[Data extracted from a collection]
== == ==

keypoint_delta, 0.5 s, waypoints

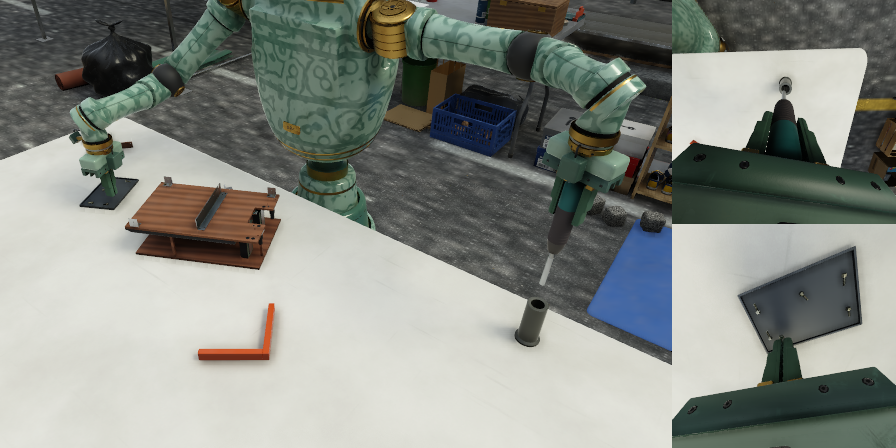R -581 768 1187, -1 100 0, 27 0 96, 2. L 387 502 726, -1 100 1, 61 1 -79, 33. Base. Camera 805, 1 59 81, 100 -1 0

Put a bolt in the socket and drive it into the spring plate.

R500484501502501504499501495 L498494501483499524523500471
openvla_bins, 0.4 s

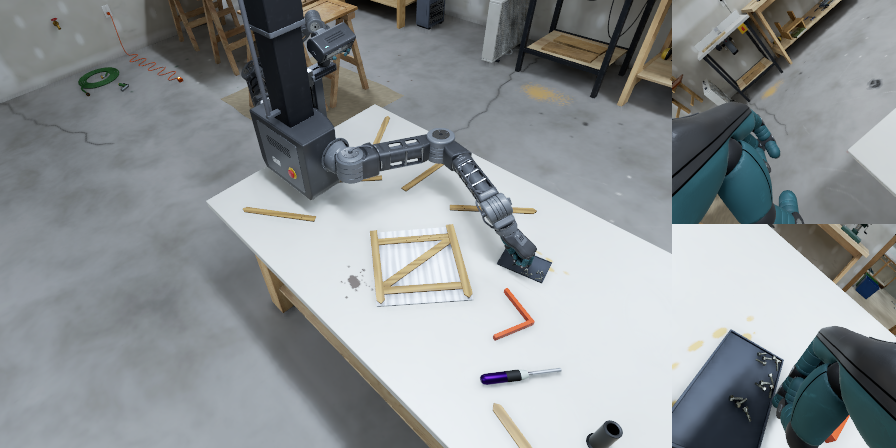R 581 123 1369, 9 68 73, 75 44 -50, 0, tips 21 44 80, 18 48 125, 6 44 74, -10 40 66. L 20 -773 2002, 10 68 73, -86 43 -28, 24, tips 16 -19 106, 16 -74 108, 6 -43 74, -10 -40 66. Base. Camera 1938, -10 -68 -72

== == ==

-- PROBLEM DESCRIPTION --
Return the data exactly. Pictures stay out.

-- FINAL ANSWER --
keypoint_delta, 0.5 s, waypoints

R -581 768 1187, -1 100 0, 27 0 96, 2. L 387 502 726, -1 100 1, 61 1 -79, 33. Base. Camera 805, 1 59 81, 100 -1 0

Put a bolt in the socket and drive it into the spring plate.

R500484501502501504499501495 L498494501483499524523500471
openvla_bins, 0.4 s

R 581 123 1369, 9 68 73, 75 44 -50, 0, tips 21 44 80, 18 48 125, 6 44 74, -10 40 66. L 20 -773 2002, 10 68 73, -86 43 -28, 24, tips 16 -19 106, 16 -74 108, 6 -43 74, -10 -40 66. Base. Camera 1938, -10 -68 -72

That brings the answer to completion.